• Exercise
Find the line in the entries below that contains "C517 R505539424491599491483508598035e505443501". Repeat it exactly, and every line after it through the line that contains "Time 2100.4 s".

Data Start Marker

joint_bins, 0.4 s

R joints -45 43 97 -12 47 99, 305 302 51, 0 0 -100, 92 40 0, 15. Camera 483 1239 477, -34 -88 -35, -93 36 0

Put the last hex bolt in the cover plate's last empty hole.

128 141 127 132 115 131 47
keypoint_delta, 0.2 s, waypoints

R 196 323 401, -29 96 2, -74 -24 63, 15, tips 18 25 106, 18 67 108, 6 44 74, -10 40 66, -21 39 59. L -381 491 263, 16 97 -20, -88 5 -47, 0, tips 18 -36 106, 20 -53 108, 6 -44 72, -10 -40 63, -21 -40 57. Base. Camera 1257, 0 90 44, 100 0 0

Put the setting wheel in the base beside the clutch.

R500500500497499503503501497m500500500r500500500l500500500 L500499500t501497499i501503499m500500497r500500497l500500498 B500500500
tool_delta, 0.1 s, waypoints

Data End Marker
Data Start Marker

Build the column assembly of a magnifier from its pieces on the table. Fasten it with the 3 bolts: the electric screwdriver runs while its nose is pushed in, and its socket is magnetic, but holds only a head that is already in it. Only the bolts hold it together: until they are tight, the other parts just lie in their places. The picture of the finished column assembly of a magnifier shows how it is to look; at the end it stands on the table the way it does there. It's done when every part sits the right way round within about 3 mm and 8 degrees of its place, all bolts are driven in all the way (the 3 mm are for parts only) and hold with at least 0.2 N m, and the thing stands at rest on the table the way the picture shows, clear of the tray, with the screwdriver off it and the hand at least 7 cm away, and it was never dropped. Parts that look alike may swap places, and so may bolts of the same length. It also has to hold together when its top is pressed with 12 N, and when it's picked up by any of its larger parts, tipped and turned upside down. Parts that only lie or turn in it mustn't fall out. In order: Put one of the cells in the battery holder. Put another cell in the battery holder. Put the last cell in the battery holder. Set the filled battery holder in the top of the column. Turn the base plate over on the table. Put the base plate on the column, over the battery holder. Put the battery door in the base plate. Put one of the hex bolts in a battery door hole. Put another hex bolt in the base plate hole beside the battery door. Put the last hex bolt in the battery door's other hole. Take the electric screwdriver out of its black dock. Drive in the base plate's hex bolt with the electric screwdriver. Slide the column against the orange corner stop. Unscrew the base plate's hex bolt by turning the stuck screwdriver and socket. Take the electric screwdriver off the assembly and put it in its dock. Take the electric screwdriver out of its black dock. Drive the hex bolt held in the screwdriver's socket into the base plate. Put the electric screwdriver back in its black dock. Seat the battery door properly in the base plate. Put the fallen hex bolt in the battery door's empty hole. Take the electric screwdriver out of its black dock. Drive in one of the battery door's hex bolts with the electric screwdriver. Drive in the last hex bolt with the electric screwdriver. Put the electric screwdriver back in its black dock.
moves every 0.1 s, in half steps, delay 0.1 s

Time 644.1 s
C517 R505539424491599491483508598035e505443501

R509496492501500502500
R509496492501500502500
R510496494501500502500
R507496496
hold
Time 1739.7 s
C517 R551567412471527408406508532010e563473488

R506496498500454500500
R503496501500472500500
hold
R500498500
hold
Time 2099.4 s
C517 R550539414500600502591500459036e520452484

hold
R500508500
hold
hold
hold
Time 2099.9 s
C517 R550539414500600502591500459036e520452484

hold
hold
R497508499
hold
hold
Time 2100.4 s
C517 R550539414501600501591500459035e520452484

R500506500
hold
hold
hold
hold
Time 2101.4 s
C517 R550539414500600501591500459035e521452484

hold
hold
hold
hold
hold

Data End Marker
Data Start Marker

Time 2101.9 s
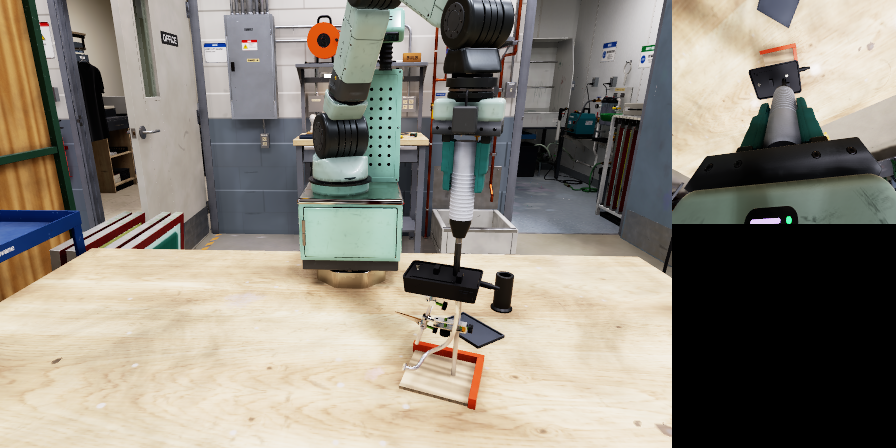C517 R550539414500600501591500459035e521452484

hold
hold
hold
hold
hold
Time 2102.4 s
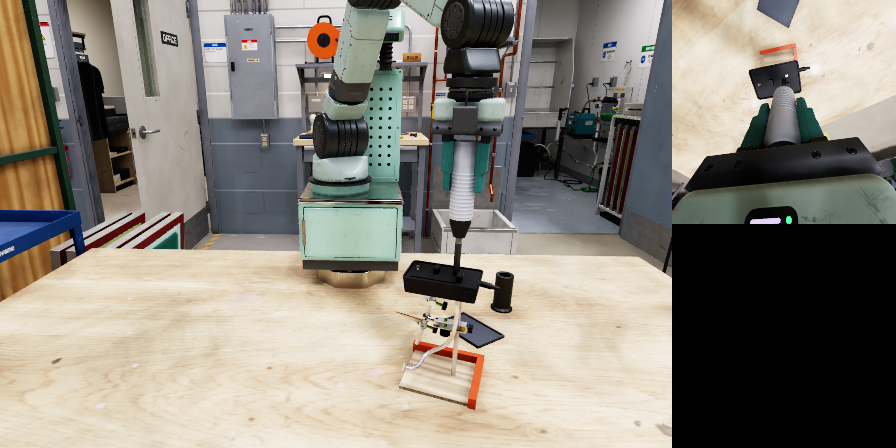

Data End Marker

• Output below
C517 R505539424491599491483508598035e505443501

R509496492501500502500
R509496492501500502500
R510496494501500502500
R507496496
hold
Time 1739.7 s
C517 R551567412471527408406508532010e563473488

R506496498500454500500
R503496501500472500500
hold
R500498500
hold
Time 2099.4 s
C517 R550539414500600502591500459036e520452484

hold
R500508500
hold
hold
hold
Time 2099.9 s
C517 R550539414500600502591500459036e520452484

hold
hold
R497508499
hold
hold
Time 2100.4 s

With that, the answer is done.